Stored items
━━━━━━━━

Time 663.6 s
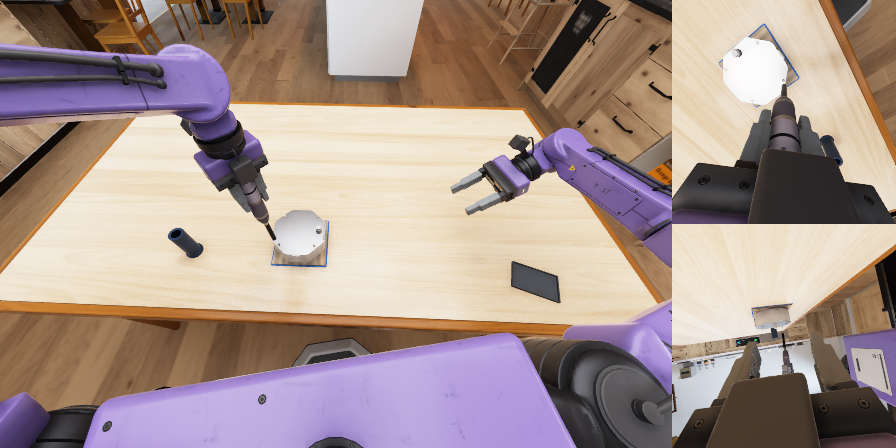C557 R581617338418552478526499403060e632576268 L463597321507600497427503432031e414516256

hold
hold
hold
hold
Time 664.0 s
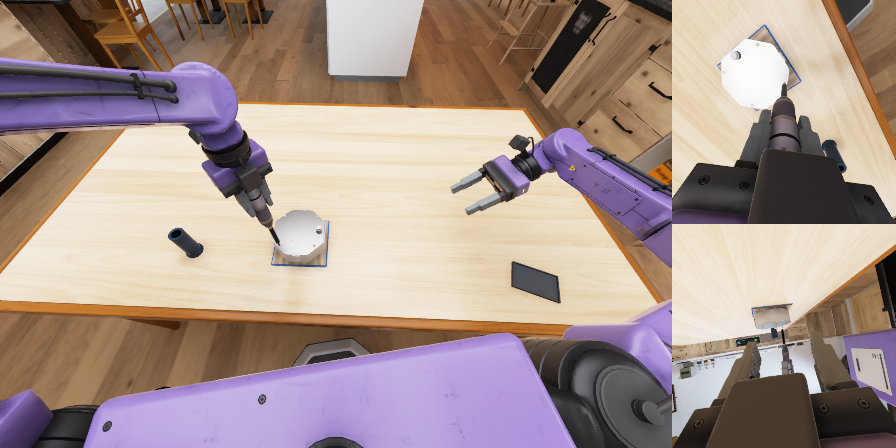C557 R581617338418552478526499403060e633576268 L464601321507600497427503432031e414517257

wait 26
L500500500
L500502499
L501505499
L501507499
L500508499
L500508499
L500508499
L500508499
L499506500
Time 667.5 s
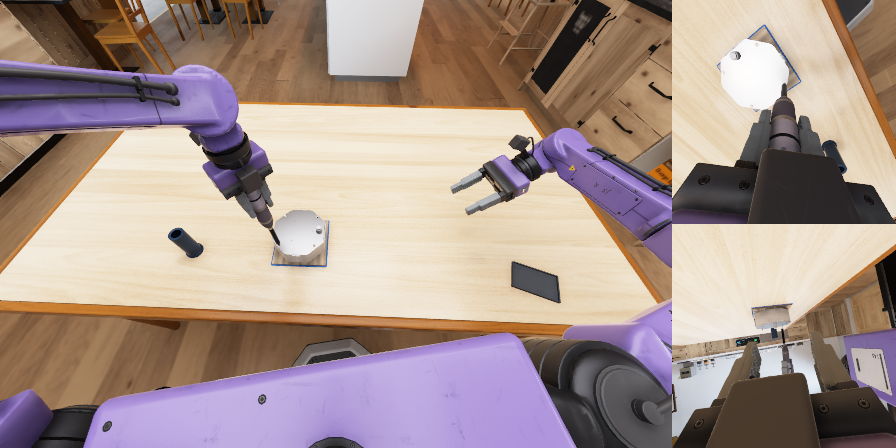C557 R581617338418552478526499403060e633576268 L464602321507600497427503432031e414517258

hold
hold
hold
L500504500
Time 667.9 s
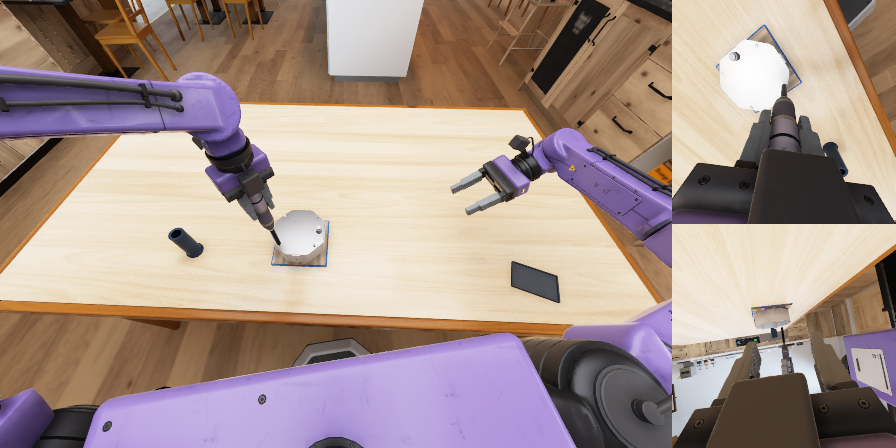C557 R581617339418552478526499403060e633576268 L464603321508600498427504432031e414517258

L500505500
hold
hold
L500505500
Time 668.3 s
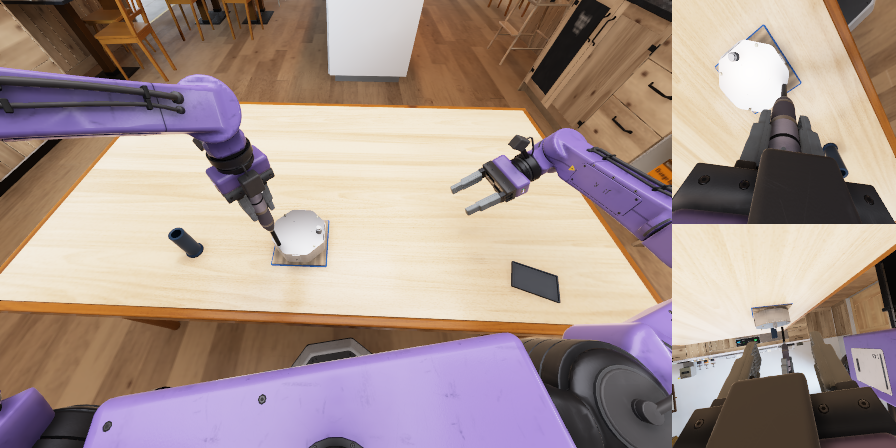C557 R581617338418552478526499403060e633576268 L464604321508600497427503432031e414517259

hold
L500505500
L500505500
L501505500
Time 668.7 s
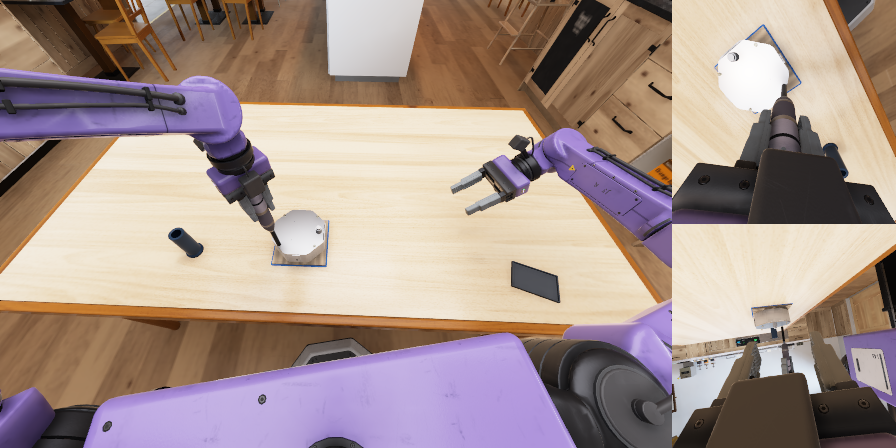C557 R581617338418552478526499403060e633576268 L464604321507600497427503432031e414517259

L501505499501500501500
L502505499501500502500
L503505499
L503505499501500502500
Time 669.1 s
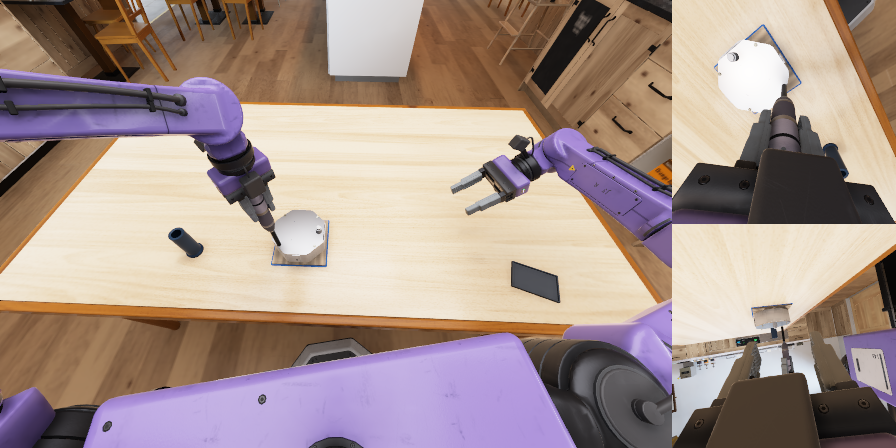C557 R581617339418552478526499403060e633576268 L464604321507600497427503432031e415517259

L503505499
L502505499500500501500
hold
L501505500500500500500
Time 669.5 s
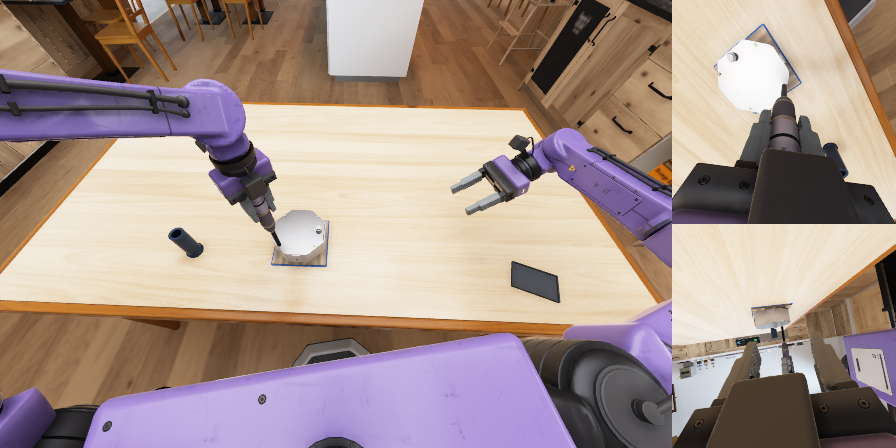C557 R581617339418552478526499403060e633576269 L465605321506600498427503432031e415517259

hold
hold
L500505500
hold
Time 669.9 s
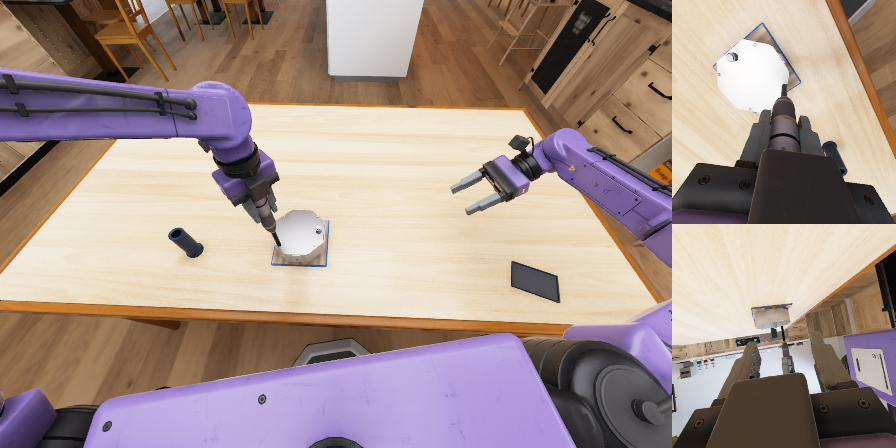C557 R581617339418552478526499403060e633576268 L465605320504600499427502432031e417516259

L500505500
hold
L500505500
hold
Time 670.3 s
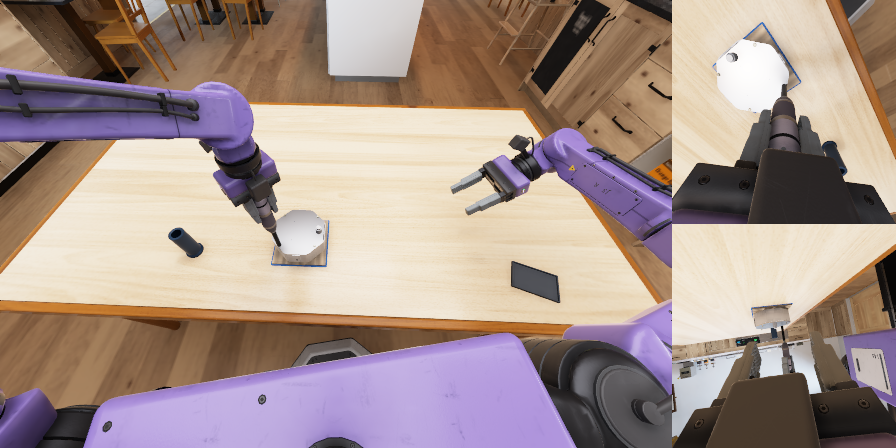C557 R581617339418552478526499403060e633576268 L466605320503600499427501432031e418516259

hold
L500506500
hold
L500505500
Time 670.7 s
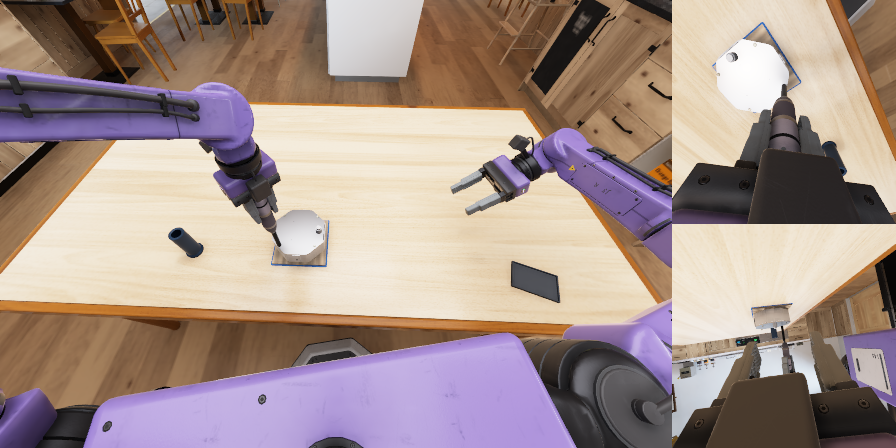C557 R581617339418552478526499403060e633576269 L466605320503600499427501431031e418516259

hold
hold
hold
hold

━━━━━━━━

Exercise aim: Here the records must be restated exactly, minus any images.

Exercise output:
Time 663.6 s
C557 R581617338418552478526499403060e632576268 L463597321507600497427503432031e414516256

hold
hold
hold
hold
Time 664.0 s
C557 R581617338418552478526499403060e633576268 L464601321507600497427503432031e414517257

wait 26
L500500500
L500502499
L501505499
L501507499
L500508499
L500508499
L500508499
L500508499
L499506500
Time 667.5 s
C557 R581617338418552478526499403060e633576268 L464602321507600497427503432031e414517258

hold
hold
hold
L500504500
Time 667.9 s
C557 R581617339418552478526499403060e633576268 L464603321508600498427504432031e414517258

L500505500
hold
hold
L500505500
Time 668.3 s
C557 R581617338418552478526499403060e633576268 L464604321508600497427503432031e414517259

hold
L500505500
L500505500
L501505500
Time 668.7 s
C557 R581617338418552478526499403060e633576268 L464604321507600497427503432031e414517259

L501505499501500501500
L502505499501500502500
L503505499
L503505499501500502500
Time 669.1 s
C557 R581617339418552478526499403060e633576268 L464604321507600497427503432031e415517259

L503505499
L502505499500500501500
hold
L501505500500500500500
Time 669.5 s
C557 R581617339418552478526499403060e633576269 L465605321506600498427503432031e415517259

hold
hold
L500505500
hold
Time 669.9 s
C557 R581617339418552478526499403060e633576268 L465605320504600499427502432031e417516259

L500505500
hold
L500505500
hold
Time 670.3 s
C557 R581617339418552478526499403060e633576268 L466605320503600499427501432031e418516259

hold
L500506500
hold
L500505500
Time 670.7 s
C557 R581617339418552478526499403060e633576269 L466605320503600499427501431031e418516259

hold
hold
hold
hold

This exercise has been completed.